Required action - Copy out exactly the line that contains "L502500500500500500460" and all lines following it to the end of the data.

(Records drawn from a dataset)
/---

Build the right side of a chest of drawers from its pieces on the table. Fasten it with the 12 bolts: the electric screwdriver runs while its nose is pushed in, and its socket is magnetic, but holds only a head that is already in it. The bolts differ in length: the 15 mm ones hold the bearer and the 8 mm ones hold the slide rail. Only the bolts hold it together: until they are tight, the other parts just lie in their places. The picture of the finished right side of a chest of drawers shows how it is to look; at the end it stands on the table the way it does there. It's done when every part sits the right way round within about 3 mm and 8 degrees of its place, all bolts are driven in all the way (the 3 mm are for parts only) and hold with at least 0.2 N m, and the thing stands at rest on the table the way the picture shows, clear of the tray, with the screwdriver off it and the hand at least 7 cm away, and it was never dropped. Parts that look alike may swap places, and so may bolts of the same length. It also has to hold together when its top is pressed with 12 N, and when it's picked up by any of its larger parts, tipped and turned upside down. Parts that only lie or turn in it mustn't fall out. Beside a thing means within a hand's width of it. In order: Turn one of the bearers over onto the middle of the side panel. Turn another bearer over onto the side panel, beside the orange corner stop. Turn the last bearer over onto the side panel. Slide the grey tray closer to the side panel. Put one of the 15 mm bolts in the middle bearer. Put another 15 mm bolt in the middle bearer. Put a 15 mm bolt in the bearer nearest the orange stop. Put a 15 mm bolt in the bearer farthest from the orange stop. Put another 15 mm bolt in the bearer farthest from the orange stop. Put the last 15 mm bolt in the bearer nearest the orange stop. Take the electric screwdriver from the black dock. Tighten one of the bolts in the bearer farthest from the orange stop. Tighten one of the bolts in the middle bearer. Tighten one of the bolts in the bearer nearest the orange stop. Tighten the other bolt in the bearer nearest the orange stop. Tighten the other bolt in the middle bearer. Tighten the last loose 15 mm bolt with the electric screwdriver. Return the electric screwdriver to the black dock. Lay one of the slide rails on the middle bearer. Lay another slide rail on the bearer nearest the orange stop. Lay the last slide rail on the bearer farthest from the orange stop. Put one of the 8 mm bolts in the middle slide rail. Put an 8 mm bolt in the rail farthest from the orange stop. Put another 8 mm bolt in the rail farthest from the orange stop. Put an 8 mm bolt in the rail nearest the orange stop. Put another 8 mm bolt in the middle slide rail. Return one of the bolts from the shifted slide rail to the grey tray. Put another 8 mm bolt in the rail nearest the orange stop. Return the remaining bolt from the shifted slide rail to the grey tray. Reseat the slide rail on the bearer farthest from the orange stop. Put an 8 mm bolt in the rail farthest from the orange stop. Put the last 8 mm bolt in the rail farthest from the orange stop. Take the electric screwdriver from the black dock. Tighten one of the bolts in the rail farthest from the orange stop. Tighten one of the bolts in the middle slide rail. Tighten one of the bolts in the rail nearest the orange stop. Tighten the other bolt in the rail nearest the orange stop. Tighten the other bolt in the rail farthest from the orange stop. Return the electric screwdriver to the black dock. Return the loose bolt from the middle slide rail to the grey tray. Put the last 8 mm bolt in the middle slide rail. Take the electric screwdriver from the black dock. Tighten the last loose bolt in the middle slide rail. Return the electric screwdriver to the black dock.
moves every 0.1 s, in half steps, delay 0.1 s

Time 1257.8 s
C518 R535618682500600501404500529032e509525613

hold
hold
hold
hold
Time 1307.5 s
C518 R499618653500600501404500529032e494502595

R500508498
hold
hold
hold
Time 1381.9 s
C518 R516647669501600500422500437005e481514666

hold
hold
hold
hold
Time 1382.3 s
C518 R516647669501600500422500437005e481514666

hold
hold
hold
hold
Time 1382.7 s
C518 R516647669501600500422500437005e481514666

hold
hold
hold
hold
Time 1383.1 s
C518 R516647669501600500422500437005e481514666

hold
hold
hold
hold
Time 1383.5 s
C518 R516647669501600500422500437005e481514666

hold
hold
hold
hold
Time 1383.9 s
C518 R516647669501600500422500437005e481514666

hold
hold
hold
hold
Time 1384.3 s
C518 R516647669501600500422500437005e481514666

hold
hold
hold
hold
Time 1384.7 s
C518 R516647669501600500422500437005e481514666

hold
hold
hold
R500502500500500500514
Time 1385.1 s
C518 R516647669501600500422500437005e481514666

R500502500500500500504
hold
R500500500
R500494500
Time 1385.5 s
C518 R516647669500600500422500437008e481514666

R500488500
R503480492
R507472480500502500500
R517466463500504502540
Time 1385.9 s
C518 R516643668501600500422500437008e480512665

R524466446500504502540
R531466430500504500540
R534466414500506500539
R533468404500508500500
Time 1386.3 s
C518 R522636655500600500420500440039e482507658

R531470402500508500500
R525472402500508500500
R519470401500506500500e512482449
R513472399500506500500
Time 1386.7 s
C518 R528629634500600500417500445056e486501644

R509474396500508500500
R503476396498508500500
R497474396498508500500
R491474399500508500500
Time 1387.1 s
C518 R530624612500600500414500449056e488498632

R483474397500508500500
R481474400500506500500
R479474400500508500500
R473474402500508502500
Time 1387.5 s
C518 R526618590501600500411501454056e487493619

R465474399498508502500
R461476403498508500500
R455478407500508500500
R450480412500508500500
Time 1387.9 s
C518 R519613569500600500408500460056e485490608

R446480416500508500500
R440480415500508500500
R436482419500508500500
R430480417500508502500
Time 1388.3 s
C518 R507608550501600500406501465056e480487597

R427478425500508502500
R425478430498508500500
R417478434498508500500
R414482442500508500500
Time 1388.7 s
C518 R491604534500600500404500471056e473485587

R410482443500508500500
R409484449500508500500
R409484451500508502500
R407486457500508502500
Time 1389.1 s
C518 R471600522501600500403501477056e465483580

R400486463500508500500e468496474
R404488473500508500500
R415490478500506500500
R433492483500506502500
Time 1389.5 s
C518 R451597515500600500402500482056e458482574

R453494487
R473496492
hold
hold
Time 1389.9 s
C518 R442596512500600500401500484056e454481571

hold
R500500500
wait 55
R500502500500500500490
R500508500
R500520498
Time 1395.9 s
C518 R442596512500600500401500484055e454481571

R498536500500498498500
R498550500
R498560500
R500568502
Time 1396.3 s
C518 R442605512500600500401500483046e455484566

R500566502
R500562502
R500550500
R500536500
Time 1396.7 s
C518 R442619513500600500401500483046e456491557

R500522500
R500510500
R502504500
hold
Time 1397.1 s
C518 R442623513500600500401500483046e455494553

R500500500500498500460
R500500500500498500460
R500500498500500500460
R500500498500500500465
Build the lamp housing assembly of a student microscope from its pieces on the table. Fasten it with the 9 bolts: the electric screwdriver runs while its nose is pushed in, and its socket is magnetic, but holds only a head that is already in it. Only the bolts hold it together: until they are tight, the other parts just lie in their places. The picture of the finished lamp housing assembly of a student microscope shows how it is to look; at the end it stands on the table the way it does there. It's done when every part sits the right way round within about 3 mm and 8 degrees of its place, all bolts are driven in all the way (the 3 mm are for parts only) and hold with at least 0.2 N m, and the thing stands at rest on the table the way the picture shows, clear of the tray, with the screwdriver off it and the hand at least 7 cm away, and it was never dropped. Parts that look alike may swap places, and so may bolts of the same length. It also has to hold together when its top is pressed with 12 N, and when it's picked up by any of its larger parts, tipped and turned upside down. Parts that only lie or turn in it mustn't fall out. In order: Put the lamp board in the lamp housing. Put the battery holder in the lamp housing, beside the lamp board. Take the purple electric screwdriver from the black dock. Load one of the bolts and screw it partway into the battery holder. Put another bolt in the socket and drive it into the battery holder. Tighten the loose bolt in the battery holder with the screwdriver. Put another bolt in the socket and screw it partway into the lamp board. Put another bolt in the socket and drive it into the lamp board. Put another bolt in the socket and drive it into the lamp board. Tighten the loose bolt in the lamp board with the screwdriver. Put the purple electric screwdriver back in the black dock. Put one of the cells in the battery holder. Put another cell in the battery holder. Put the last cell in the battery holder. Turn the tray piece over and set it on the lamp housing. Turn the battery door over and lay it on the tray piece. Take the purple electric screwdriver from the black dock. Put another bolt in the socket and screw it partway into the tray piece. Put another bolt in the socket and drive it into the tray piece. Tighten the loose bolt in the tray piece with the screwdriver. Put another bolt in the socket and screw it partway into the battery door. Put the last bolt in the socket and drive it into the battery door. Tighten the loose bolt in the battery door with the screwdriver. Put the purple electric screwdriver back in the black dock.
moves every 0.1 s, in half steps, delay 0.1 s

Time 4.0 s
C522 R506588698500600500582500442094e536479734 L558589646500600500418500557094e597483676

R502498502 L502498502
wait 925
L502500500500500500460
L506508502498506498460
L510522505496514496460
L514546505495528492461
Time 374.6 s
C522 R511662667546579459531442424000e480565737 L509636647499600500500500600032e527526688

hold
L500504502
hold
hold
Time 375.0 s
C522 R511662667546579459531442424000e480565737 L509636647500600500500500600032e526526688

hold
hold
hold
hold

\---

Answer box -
L502500500500500500460
L506508502498506498460
L510522505496514496460
L514546505495528492461
Time 374.6 s
C522 R511662667546579459531442424000e480565737 L509636647499600500500500600032e527526688

hold
L500504502
hold
hold
Time 375.0 s
C522 R511662667546579459531442424000e480565737 L509636647500600500500500600032e526526688

hold
hold
hold
hold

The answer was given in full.